As gramas de Brasília, as pobres, crescem em solos miseráveis e em geral são menos fertilizadas que as norte-americanas, e por isso não precisam ser podadas duas vezes por semana na primavera e no verão. Ainda assim, elas, como as dos EUA, poderiam alimentar milhares de ovelhas ou gansos. A indústria dos jardins nos EUA deve movimentar, na atualidade, ao redor de 35 bilhões de dólares por ano, para cuidar de 13 milhões de hectares de jardins, dos quais 81% são de pura grama. A isso devem se somar os gastos da saúde deteriorada dos donos de casa, vitimados pelas máquinas, derrotados pelos seus músculos e ossos ou pelas alergias e também, dentre outros, os custos de levar até os lixões as bolsas cheias de grama. O primeiro problema, felizmente, não acontece no Brasil, onde os senhores da casa são senhores demais para ousar pegar a máquina. Mas o costume de ensacar a grama cortada, por exemplo, é a cada dia mais comum no Brasil, inclusive nas quilométricas rodovias privatizadas.

Uma máquina de podar grama produz contaminação em volume equivalente a mais de 80 km rodados por um automóvel. Elas, como as motocicletas, são energeticamente ineficientes. Por isso, a pergunta é: porque ao invés de os senhores da casa percorrerem muitos quilômetros a cada dia ou passarem horas malhando na academia no intuito de tornar a barriga mais discreta, não compram máquinas mecânicas para podar a grama? Fazem menos barulho, são mais baratas e melhor ainda, queimam qualquer gordura recalcitrante. Claro que não é garantido que não seja, também, um caminho seguro ao hospital.

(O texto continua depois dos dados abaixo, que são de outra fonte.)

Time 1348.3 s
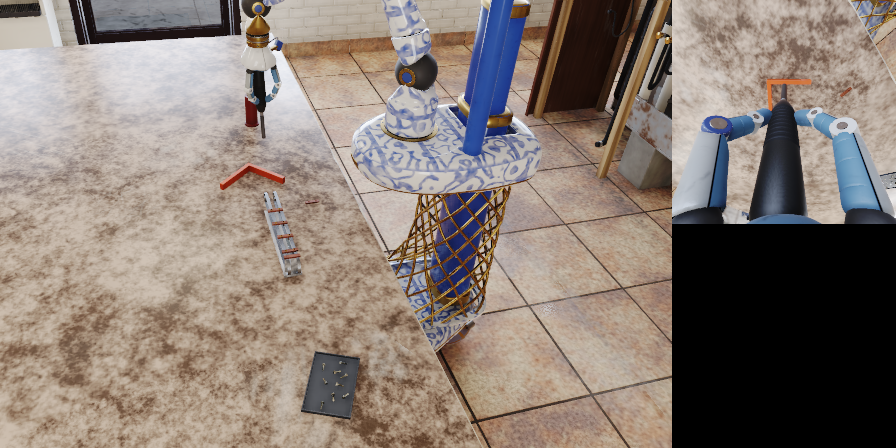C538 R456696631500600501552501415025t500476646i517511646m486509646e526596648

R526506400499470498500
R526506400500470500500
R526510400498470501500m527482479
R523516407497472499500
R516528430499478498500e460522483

Deixando de fora as brincadeiras, o fato é que nenhum país, rico ou pobre, deveria se dar ao luxo de tanto desperdício como o que está envolvido no conceito atual de jardim. Outros modelos existem, por exemplo, na Europa, onde toda família que possui jardim tem nele uma horta e árvores frutíferas e onde ninguém se preocupa em podar a grama, sempre misturada com flores da estação, que engalanam a vista e satisfazem o olfato. Na Europa como na Ásia, onde o jardim é obra de arte ou fonte de alimentos e de plantas medicinais, o conceito de jardim é muito diferente e certamente muito mais ecologicamente correto que nos EUA, ou que na maior parte dos jardins dos ricos do Brasil. Em Brasília, impressiona ver como os novos donos de propriedades no Lago Sul ou Norte começam as obras “limpando o terreno”, ao invés de escolher as árvores e outras plantas do Cerrado que devem ficar no futuro jardim. As árvores nativas são as inimigas. Devem ser eliminadas.

Seria uma boa idéia que alguma organização não-governamental de Brasília, que na sua qualidade de capital nacional deveria dar o exemplo, estabeleça um prêmio aos jardins da cidade que melhor preservam espécies do Cerrado e que mais artisticamente as aproveitam para fazer jardins mais bonitos, mais diversos, mais ricos. De outra parte, os jardins úteis não devem ser exclusivos aos pobres deste continente. Os ricos amantes da grama pura enriqueceriam muito mais se também reconhecessem que seus jardins podem ser os últimos redutos de uma natureza que se vai.